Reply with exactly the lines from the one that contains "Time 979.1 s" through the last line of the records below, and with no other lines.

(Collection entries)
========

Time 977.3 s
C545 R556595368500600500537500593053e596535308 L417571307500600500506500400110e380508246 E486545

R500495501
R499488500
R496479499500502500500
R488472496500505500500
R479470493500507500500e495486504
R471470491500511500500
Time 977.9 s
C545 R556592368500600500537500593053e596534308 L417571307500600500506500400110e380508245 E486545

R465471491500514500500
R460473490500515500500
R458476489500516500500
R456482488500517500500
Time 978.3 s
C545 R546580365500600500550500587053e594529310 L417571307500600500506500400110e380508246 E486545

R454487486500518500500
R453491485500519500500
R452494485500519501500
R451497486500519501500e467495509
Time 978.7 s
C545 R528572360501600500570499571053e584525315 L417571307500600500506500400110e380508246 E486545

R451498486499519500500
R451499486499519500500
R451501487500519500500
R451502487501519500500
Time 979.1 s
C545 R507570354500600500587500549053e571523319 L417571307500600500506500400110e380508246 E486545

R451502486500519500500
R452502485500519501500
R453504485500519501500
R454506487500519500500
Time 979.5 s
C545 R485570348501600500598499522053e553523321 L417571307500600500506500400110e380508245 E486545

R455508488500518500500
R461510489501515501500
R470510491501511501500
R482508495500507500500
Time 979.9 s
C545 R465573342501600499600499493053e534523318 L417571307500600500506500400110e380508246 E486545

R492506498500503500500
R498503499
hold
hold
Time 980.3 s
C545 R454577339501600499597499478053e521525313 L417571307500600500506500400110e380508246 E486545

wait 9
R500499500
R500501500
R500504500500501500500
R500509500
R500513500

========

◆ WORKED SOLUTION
Time 979.1 s
C545 R507570354500600500587500549053e571523319 L417571307500600500506500400110e380508246 E486545

R451502486500519500500
R452502485500519501500
R453504485500519501500
R454506487500519500500
Time 979.5 s
C545 R485570348501600500598499522053e553523321 L417571307500600500506500400110e380508245 E486545

R455508488500518500500
R461510489501515501500
R470510491501511501500
R482508495500507500500
Time 979.9 s
C545 R465573342501600499600499493053e534523318 L417571307500600500506500400110e380508246 E486545

R492506498500503500500
R498503499
hold
hold
Time 980.3 s
C545 R454577339501600499597499478053e521525313 L417571307500600500506500400110e380508246 E486545

wait 9
R500499500
R500501500
R500504500500501500500
R500509500
R500513500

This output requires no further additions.